“I checked every vendor,” he hissed. “Every last one, and a lot of the locals who were just milling about. Guess who hadn’t seen her?”

“W-well, they’re not going to tell you, are they?” the man spluttered. “You’re an outsider. They don’t trust outsiders here.”

“A fact you didn’t bother to mention before sending me on that useless chase!”

“What useless chase?” I asked.

“I came here after our lovely meal to talk to the girl but didn’t find her. Head honcho here told me she’d run off in a panic. Only nobody saw her where he said.”

“That’s why you had all that food,” I guessed.

“Merchants talk better if you buy something,” he agreed. “And I hit up every one.”

“Perhaps they missed her?” Honcho volunteered, which was a bad move. Something he realized when the fang was back and scraping his skin this time. But he kept on babbling anyway.

I wasn’t sure he could stop at this point.

“It’s dinner time,” he said, his voice shrill. “Everybody goes to Fountain Court! It’s the cheapest place to eat. The fishermen give their unsold catch to the vendors for a song, and they sell it on to the crowds—”

“Shut up!” Alphonse hissed. “The passage from here to the city comes out right in front of them! And a fleeing, half-drowned redhead is memorable. So, she didn’t go that way—”

“She did! I swear she—”

“—and now the trail is cold, and you’re going to warm it up for me or be the main course at the next meal. With an apple in your mouth.”

Alphonse never raised his voice, but he didn’t have to. The man shot a look at a nearby spit, where some small, goat-sized animal was roasting. It didn’t have an apple, but I thought he got the idea.

“Tell me!” Alphonse said, grabbing the guy’s neck and causing his protestations to descend into incomprehensible gurgling.

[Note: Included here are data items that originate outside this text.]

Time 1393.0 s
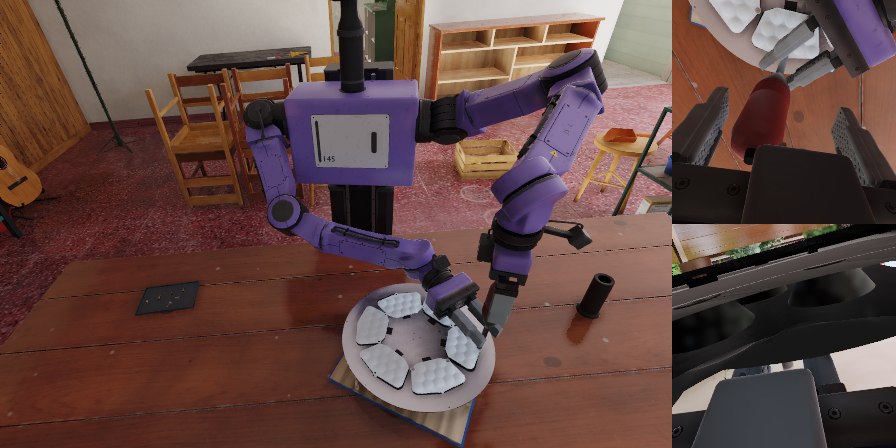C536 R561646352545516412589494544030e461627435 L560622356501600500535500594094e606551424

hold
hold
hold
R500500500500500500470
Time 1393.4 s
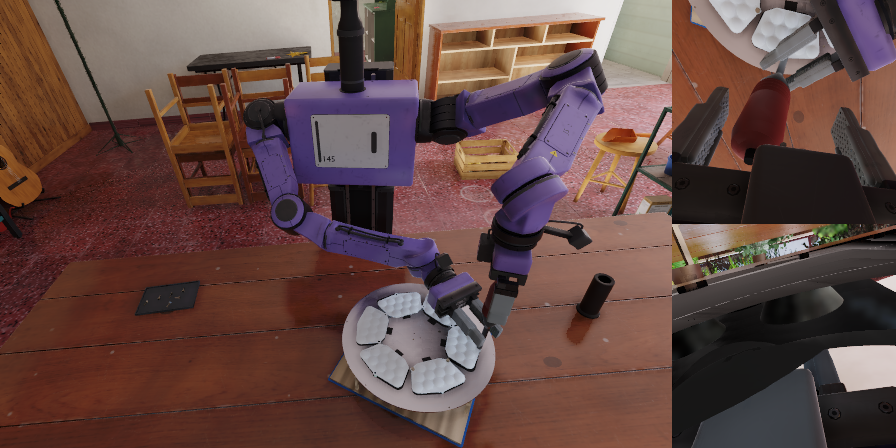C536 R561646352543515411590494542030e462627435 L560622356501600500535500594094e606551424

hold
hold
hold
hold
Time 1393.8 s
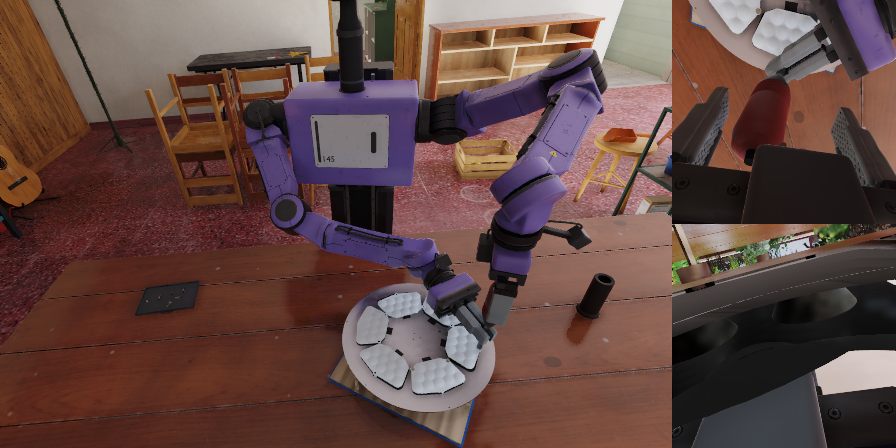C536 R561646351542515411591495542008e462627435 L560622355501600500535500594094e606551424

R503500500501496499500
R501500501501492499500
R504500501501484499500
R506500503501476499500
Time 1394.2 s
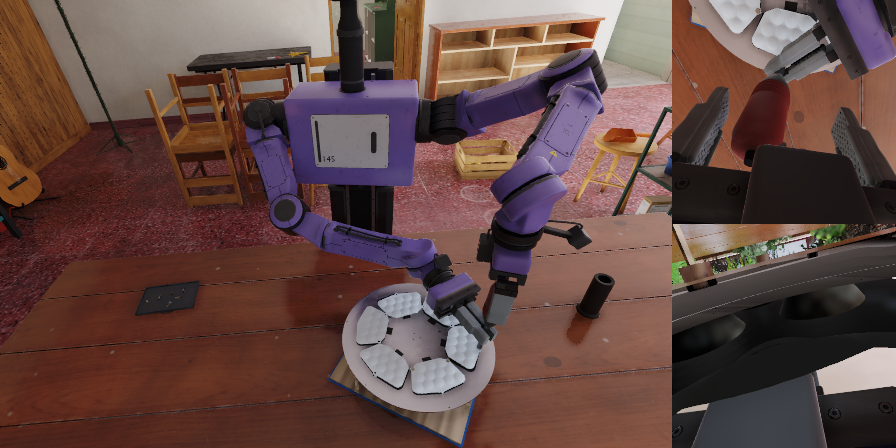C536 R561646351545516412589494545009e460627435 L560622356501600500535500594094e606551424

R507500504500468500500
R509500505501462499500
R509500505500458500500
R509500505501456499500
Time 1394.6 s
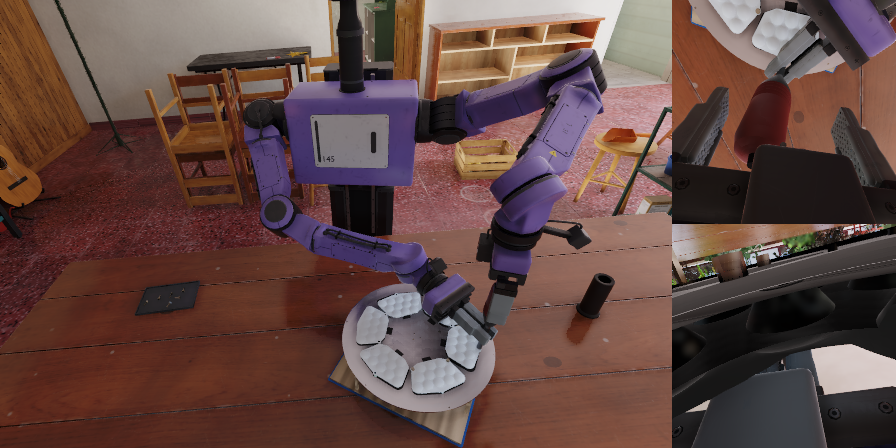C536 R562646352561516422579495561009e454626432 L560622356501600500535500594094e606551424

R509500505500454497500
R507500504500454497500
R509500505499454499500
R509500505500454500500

I glanced around. People were still steadily working, most not even glancing this way. That could have been the heat, sapping the life out of them because the designer of this place must have been a sadist. Yet you’d think their boss possibly being dinner would raise at least an eyebrow.

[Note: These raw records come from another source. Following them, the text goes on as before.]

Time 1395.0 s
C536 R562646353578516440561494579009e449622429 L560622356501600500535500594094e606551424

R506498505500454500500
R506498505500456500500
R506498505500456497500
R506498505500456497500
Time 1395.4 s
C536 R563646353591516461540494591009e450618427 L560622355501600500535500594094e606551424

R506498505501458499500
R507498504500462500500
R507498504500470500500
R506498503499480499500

But no. How often did this sort of thing happen, I wondered. ‘Cause it was looking like the answer might be daily, to the point that nobody bothered to take notice unless their workstation was close enough to risk getting sprayed by blood.

One of the workers was a young woman making meat pies at a nearby table. Pritkin had said that the Alorestri had the best food in Faerie because they pulled from both sea and land and had elements from two worlds’ cuisines in their own. I’d been looking forward to trying some local dishes but was now more interested in the person preparing them.

Everybody else was red-faced and sweating, but she looked cool as a cucumber, with her clear skin not so much as flushed. She also bore a slight resemblance to the waitress, although she was way better looking, and the other girl hadn’t been ugly. I wondered if they were related and wandered over.

And she noticed, although she quickly looked down at the filling she was spooning into the pastry. It looked good, and a platter of finished pies being loaded onto a tray for baking looked even better. My stomach, still neglected and complaining about it, grumbled fiercely, and the girl glanced up in surprise.

I grinned at her. “Missed dinner,” I said, and she looked startled before abruptly hitting the floor.

It happened so fast that, at first, I thought she’d slipped. But a check under the table showed her body in something that wasn’t a curtsey or even a bow. It was full-on prostration, and the floor was in no condition for it, being full of muddy footprints, pieces of squashed vegetable, and raw sausage.

Without thinking, I grabbed her hand to pull her back up, and she immediately started screaming.

I let her go and stepped back, but the screaming didn’t stop. It wasn’t crying or even sobbing; it was full-on, high-pitched panic, like a lamb being led toward a stump covered in blood and with a bunch of other lamb’s heads scattered around it. And I had no idea what to do with that.

“Um,” I said brilliantly as Alphonse looked over at me.

“What the hell?”

“That’s what I’d like to know.”

“Maybe we should switch spots,” he said. “You take bitch boy here and I’ll intimidate the girl.”

“I wasn’t trying to intimidate her! I just wanted to get her off the floor.”

And before I’d even finished my sentence, she scrambled up, still screaming.